We are currently in a moment where government surveillance is being rolled out with a breathtaking velocity.  It would be difficult to say who wins in the race between the rollout of government surveillance and that of corporate dataveillance.

But what is more important than settling any contest here is really how the two are working hand-in-hand to produce technologies that are turning more and more of even our smallest actions and ideas into storable bits of data.

What could that look like in 25 years when some autocratic demagogue or super-corporation is installed in the power centers of what had formerly been a free and tolerant country? Such a regime will have access to untold stores of data with which it will quickly quiet its opposition and adroitly abuse its enemies. The question for us today cannot be whether this will happen, but only when it will in fact happen and where.

Why should we be concerned about us becoming an Informational Persona giving away our privacy and personal data in exchange for apps which -apparently- simplify our lives?

There are two kinds of dangers we should all take seriously.

The first concerns the harms that may flow to us as isolated individuals when we are whisked into the bureaucratic nightmare of stolen personal identifiers. But the second kind of danger is far more serious. Harms may flow, and indeed in some cases already do flow, to particular groups of people as members of those groups, and especially those groups already prone to unequal treatment.

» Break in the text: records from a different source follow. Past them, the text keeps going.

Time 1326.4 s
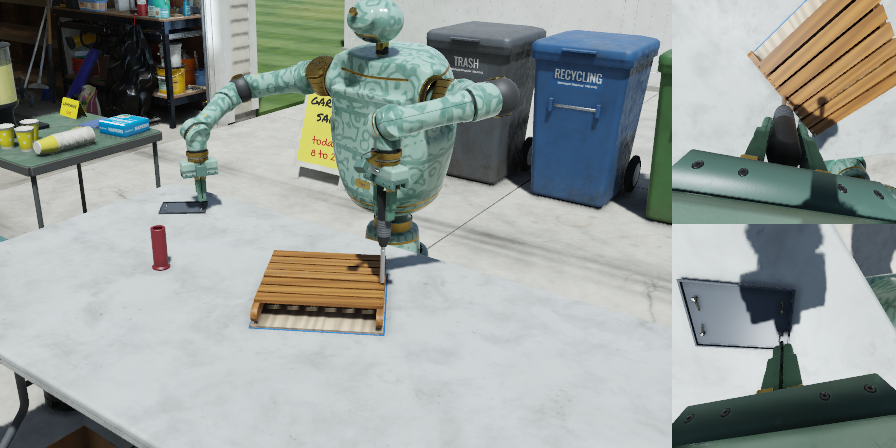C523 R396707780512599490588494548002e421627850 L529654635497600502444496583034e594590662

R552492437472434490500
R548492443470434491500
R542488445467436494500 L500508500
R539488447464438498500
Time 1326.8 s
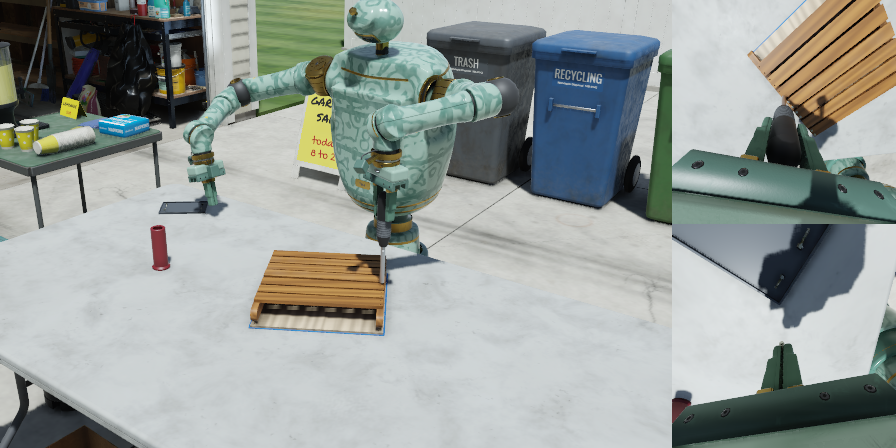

Perhaps most visibly in the United States amongst liberal nations, but also elsewhere too, our societies are characterized by stark inequality. Those who are unduly burdened by the social systems we have created are only going to see those burdens exacerbated as technologies for tracking, recording, and capturing are rolled out.

As the data procured by these technologies gets translated to use in data processing by high-performance computing systems and machine-learning algorithms, we suddenly find ourselves in a situation where those social inequalities are further exacerbated.

Not only that, it becomes all the more difficult to understand and account for how data-driven inequalities are being produced. And if we cannot conceptualize the genesis of the harms we are producing, how are we ever going to mitigate or redress those harms?

This should be concerning to us all, but perhaps most especially to those of us who will be the unwitting beneficiaries of these data-driven augmentations of inequality.